2006-08-05 · cuiyueli.com (網站) · original by 李致重

— An Anatomy of the Kidney Study

Li Zhizhong

Abstract

Using Western biomedicine's concepts, theories, and methods to make Chinese medicine the object of research and "reshape" it through westernization has been the mainstream of TCM research for nearly half a century. In contemporary China, taking the doctrines of substance, structure, and morphology from the natural sciences as the absolute creed and only standard for the life-science domain has been one of the major causes of this error. The TCM "kidney study" is representative. By analyzing the project's self-set springboard, castration-in-advance, abandon-Chinese-for-Western, want-Western-yet-not-Western, experiments-not-real, hypothesis-still-falser, misfortune-to-others, and the Way is not alone — eight problems — this paper shows that the kidney study has trapped itself in compounding self-contradictions. The facts show: using political-grade beliefs and methods to set the direction, path, and method of TCM scholarship is another root of this error. It is of the same nature as the early-20th-century Soviet Academy's wrong handling of Mendelian-Morganian genetics. By today, the wound to TCM scholarship is mortal. We must lift up the scientific spirit, clarify the error with truth-seeking, and revive Chinese medicine — without delay.

Introduction

The kidney study (including kidney-deficient, kidney-yang-deficient, kidney-yin-deficient) began in the late 1950s. The project started from kidney-yang-deficient — proposing that TCM "kidney-yang-deficient" patients show, in Western terms, "low excitability of the pituitary-adrenal-cortex system." Over the decades, the project pursued the hypothalamic-pituitary-adrenal-cortex, thyroid, and gonad three-axis endocrine systems. Praised as a model of TCM research nationally, it still misleads the direction of TCM research today.

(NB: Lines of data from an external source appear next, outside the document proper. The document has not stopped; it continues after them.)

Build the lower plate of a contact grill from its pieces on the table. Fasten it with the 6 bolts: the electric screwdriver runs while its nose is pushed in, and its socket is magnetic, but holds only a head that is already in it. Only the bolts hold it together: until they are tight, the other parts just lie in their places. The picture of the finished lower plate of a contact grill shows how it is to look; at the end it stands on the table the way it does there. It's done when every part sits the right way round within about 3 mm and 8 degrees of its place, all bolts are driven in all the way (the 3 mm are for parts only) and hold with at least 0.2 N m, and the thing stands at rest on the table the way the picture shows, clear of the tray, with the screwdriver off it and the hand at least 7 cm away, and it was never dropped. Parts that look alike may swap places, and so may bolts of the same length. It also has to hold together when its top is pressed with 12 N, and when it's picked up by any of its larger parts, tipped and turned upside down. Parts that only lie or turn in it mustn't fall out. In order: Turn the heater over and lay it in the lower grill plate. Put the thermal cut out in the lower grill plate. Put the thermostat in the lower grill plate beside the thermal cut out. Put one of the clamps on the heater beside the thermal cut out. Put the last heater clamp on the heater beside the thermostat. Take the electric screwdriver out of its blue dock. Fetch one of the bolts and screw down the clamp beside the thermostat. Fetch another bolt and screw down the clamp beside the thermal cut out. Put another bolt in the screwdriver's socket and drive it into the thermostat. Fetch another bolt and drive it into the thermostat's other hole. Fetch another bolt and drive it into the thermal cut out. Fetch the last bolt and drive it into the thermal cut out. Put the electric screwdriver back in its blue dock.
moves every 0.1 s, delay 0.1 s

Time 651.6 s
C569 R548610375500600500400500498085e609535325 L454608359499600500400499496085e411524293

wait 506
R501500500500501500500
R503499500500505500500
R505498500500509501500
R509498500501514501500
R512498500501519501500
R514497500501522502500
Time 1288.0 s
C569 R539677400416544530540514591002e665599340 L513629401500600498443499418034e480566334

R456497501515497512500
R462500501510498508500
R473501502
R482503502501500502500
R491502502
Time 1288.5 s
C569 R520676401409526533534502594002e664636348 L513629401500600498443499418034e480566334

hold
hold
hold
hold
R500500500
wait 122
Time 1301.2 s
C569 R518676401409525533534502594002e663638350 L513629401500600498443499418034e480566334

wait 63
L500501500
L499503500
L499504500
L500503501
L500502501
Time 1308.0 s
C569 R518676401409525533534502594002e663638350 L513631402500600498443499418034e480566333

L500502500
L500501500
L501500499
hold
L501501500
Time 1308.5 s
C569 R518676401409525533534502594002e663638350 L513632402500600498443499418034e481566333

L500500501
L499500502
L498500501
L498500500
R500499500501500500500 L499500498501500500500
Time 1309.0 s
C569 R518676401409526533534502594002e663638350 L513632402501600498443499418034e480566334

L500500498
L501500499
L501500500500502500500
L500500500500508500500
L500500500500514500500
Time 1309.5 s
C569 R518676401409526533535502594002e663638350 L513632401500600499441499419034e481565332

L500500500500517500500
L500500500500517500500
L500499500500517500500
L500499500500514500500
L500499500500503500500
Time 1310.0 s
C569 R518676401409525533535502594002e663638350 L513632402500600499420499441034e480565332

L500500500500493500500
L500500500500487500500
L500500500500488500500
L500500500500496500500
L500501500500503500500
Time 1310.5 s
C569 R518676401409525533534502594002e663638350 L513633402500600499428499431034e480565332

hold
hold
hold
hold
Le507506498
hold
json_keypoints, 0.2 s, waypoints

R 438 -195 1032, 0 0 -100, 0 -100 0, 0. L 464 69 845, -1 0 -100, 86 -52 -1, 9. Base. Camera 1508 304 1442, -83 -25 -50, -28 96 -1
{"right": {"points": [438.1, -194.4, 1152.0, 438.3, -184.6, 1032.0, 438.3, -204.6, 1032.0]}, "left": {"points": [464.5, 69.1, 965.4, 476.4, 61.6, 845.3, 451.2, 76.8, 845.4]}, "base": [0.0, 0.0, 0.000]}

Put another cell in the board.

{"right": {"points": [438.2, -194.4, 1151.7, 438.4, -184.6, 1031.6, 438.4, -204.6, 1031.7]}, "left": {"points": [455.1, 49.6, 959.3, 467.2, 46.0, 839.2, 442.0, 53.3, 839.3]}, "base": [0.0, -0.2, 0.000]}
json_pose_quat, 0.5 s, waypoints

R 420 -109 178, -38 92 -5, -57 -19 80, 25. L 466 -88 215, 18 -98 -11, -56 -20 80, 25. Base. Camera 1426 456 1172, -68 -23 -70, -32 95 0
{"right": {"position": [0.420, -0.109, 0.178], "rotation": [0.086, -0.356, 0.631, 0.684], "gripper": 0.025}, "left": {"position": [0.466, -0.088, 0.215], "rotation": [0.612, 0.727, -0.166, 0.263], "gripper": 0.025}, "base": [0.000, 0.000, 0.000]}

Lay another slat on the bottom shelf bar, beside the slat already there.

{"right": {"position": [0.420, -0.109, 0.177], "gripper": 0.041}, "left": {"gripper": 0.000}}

In the late 1980s, voices in TCM began to question the methodology of the kidney study. Professor Lu Guangshen said: "We want TCM research — not researching TCM." The point: setting out from TCM's own theory and practice to enrich and perfect its scientific research is TCM research; researching TCM sets TCM's theory and practice aside and takes the TCM system as an object for Western methods. Recently Professor Yang Weiyi's Chinese Medicine — A Functional Medicine of Macroscopic Regulation (Hong Kong, Qiu-Hai-Tang Cultural Enterprise, June 30, 2001) said sharply: "The integration of Chinese and Western medicine has not succeeded in theoretical research; we must reconsider." "Decades of time, the effort of how many, money flowing like water… If the old way is kept and we keep paying tuition to a bottomless pit, will TCM research have a bright future?"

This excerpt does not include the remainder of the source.